We will respond to any rights that you exercise within a month of receiving your request, unless the request is particularly complex, in which case we will respond within three months.
Please be aware that there are exceptions and exemptions that apply to some of the rights which we will apply in accordance with the Data Protection Laws.
Right to object to processing of your personal data
You may object to us processing your personal data where we rely on a legitimate interest as our legal grounds for processing.

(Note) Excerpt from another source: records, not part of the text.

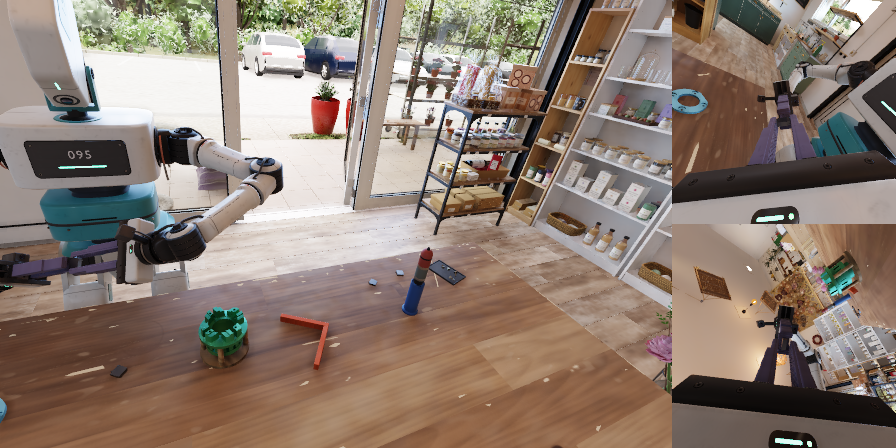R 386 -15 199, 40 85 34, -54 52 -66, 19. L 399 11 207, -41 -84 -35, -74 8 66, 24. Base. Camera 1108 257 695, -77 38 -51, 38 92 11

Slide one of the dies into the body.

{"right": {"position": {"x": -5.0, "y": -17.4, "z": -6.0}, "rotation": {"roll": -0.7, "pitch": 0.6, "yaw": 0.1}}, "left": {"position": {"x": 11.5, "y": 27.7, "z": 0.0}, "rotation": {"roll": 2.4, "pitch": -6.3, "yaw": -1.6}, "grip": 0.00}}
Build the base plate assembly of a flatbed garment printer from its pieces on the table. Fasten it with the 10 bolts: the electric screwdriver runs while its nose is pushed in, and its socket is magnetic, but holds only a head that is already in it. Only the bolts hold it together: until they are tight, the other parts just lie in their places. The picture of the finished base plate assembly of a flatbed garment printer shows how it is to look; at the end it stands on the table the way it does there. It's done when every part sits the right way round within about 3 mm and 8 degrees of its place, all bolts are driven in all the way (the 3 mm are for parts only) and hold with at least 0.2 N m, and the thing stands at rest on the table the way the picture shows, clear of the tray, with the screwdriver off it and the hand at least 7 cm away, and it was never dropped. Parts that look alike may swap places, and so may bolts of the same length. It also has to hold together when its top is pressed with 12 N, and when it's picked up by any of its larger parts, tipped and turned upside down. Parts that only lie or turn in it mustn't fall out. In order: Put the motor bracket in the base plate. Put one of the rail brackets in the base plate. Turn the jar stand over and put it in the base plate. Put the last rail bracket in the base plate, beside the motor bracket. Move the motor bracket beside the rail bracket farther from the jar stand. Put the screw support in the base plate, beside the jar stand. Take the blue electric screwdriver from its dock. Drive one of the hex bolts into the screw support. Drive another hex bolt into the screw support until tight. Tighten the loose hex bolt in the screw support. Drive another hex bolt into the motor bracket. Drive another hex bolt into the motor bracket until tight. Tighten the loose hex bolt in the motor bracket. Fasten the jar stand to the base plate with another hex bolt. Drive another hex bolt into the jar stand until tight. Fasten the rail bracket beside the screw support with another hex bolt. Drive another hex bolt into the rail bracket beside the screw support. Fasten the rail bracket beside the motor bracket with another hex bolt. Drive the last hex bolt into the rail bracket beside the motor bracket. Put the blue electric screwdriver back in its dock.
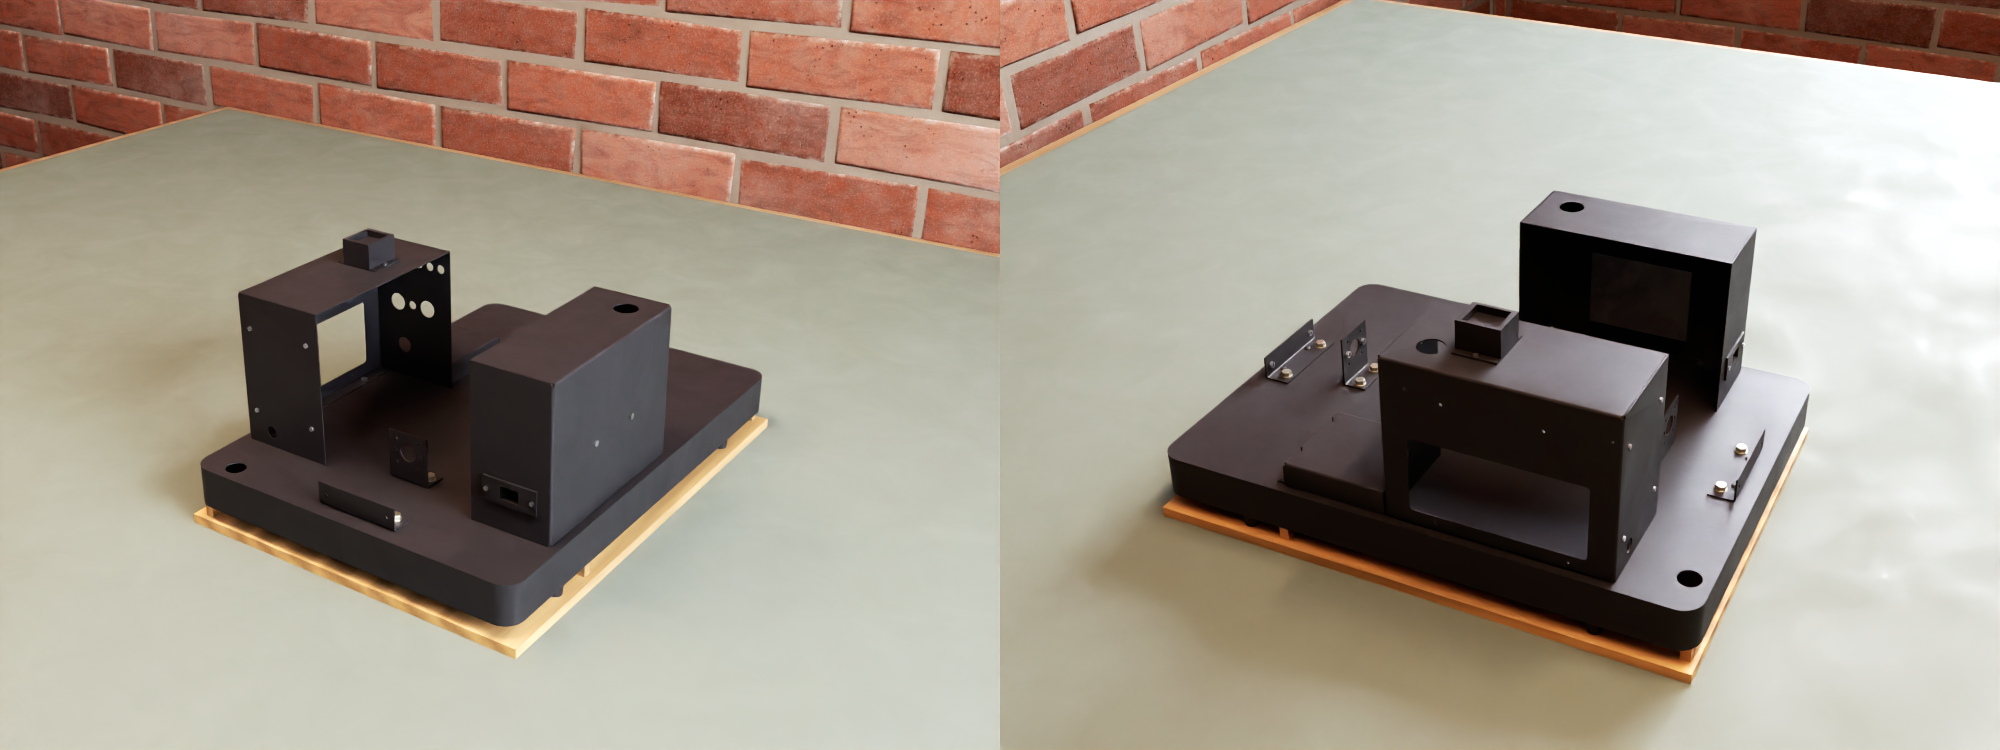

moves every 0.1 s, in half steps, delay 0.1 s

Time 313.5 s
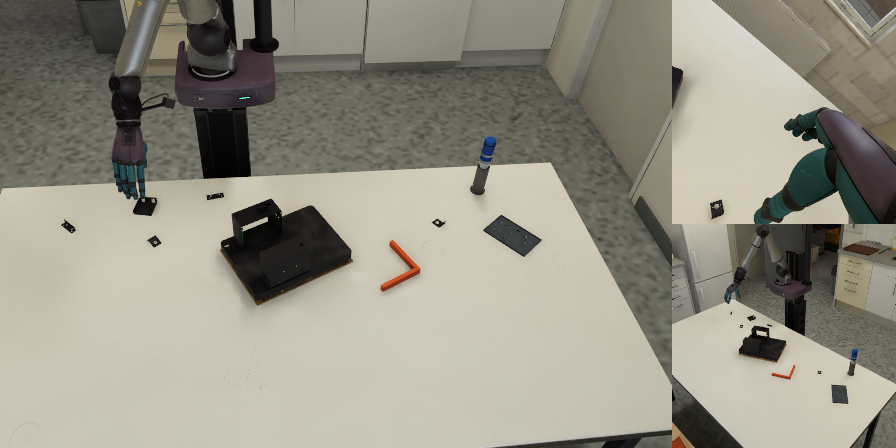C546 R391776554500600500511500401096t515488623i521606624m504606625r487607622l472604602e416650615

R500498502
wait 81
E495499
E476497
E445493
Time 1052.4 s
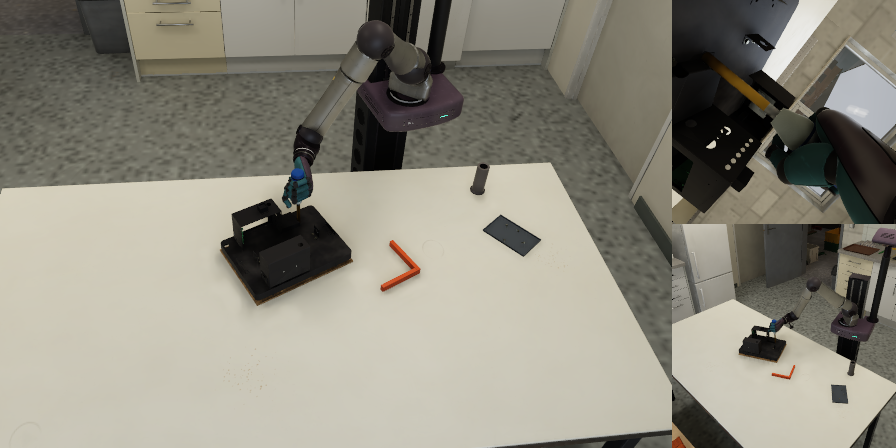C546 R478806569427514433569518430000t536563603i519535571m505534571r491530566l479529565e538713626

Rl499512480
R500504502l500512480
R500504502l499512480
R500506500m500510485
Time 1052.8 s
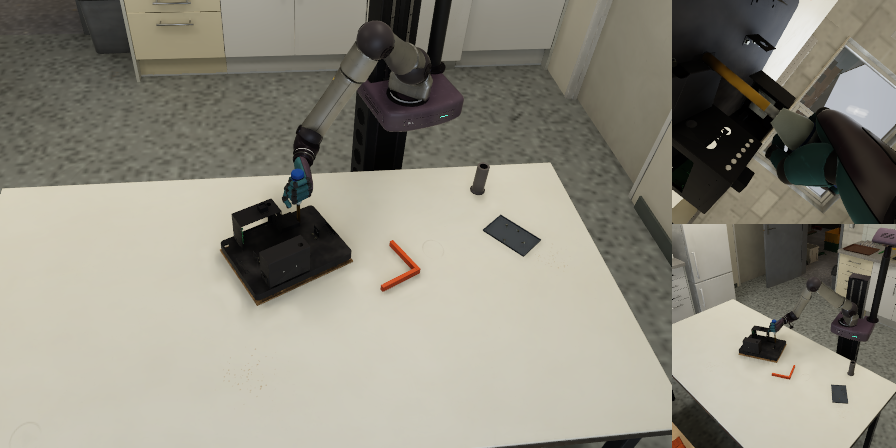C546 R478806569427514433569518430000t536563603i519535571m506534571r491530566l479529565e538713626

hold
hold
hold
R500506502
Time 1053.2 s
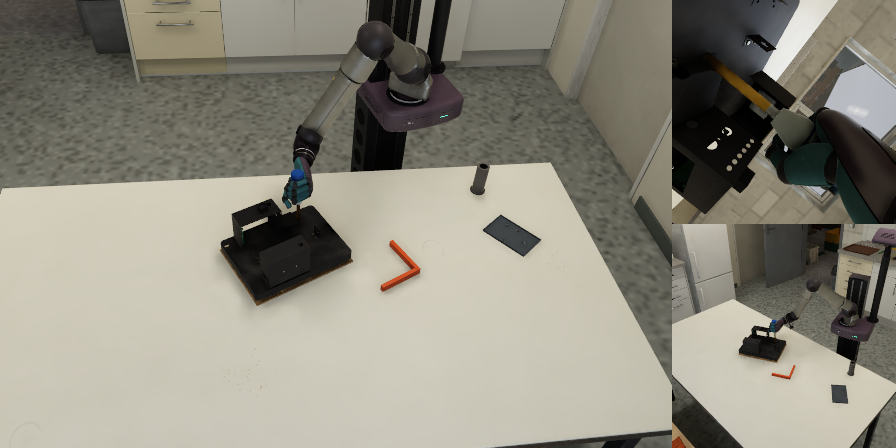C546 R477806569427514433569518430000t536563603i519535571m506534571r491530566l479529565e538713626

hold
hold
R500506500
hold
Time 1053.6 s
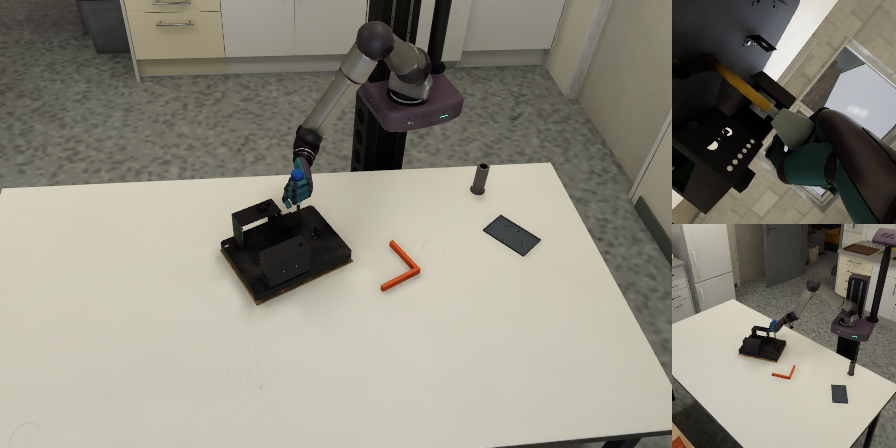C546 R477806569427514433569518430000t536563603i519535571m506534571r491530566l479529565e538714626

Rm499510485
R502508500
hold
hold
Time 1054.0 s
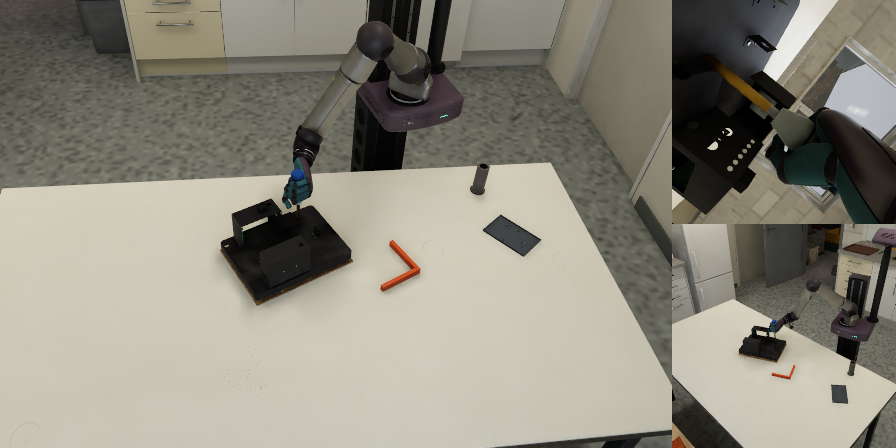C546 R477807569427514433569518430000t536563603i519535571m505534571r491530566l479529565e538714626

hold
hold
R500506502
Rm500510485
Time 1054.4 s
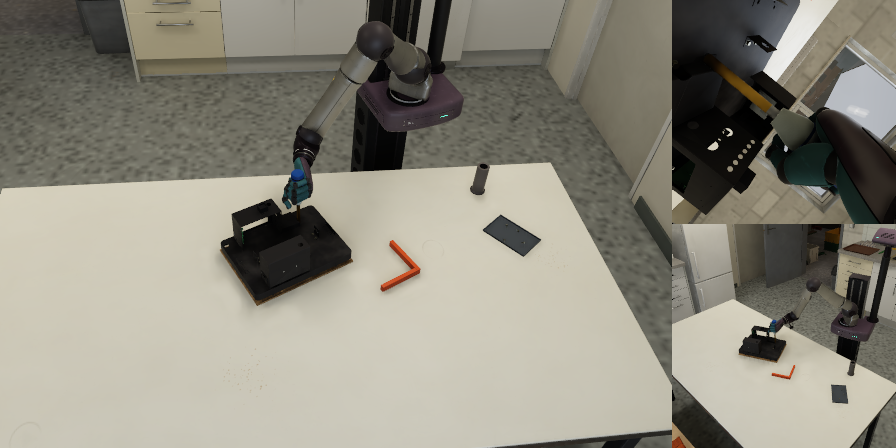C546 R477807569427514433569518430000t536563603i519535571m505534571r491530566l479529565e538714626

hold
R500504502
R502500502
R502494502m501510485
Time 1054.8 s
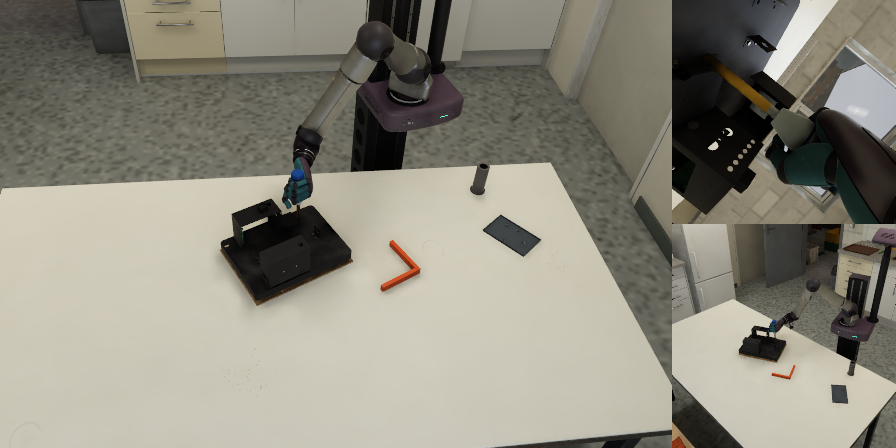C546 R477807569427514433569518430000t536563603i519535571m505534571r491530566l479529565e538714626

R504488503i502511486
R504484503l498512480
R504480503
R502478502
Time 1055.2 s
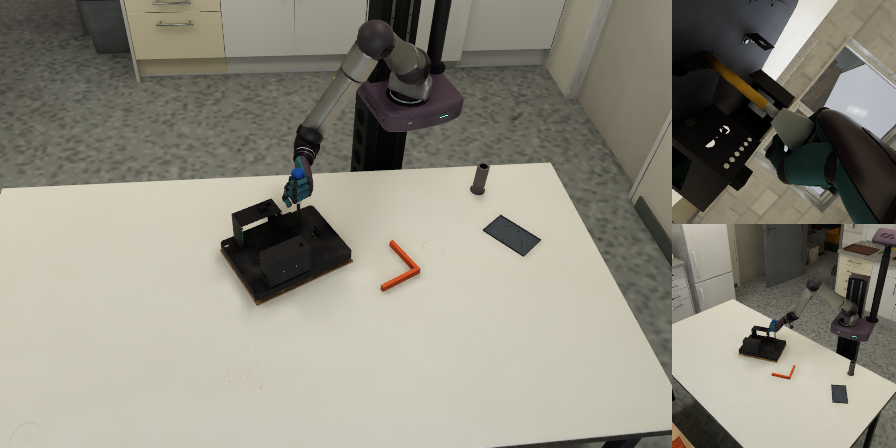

If you object to us processing your personal data we must demonstrate compelling grounds for continuing to do so. We believe we have demonstrated compelling grounds in the section headed “How is processing your personal data lawful“.
Right to access personal data relating to you
You may ask to see what personal data we hold about you and be provided with:
- a copy of the personal data;
- details of the purpose for which the personal data is being or is to be processed;
- details of the recipients or classes of recipients to whom the personal data is or may be disclosed, including if they are overseas and what protections are used for those overseas transfers;
- the period for which the personal data is held (or the criteria we use to determine how long it is held);
- any information available about the source of that data; and
- whether we carry out an automated decision-making, or profiling, and where we do information about the logic involved and the envisaged outcome or consequences of that decision or profiling.
To help us find the information easily, please provide us as much information as possible about the type of information you would like to see.
Right to correct any mistakes in your information
You can require us to correct any mistakes in your information which we hold. If you would like to do this, please let us know what information is incorrect and what it should be replaced with.
Right to restrict processing of personal data
You may request that we stop processing your personal data temporarily if:
- you do not think that your data is accurate. We will start processing again once we have checked whether or not it is accurate;
- the processing is unlawful but you do not want us to erase your data;
- we no longer need the personal data for our processing, but you need the data to establish, exercise or defend legal claims; or
- you have objected to processing because you believe that your interests should override our legitimate interests.
Right to data portability
You may ask for an electronic copy of your personal data which we hold electronically and which we process when we have entered into a contract with you. You can also ask us to provide this directly to another party.
Right to withdraw consent
You may withdraw any consent that you have given us to process your personal data at any time. This means that we will not be able to carry out any processing which required use of that personal data.
Right to erasure
You can ask us to erase your personal data where:
- you do not believe that we need your data in order to process it for the purposes set out in this Privacy Notice;
- if you had given us consent to process your data, you withdraw that consent and we cannot otherwise legally process your data;
- you object to our processing and we do not have any legitimate interests that mean we can continue to process your data; or
- your data has been processed unlawfully or has not been erased when it should have been.
Rights in relation to automated decision making
We do not make any decisions by automated means regarding your personal data.
What will happen if your rights are breached?
You may be entitled to compensation for damage caused by contravention of the Data Protection Laws.
Complaints to the regulator
It is important that you ensure you have read this Privacy and Cookie Notice – and if you do not think that we have processed your data in accordance with this notice – you should let us know as soon as possible. You may also complain to the ICO. Information about how to do this is available on their website at www.ico.org.uk.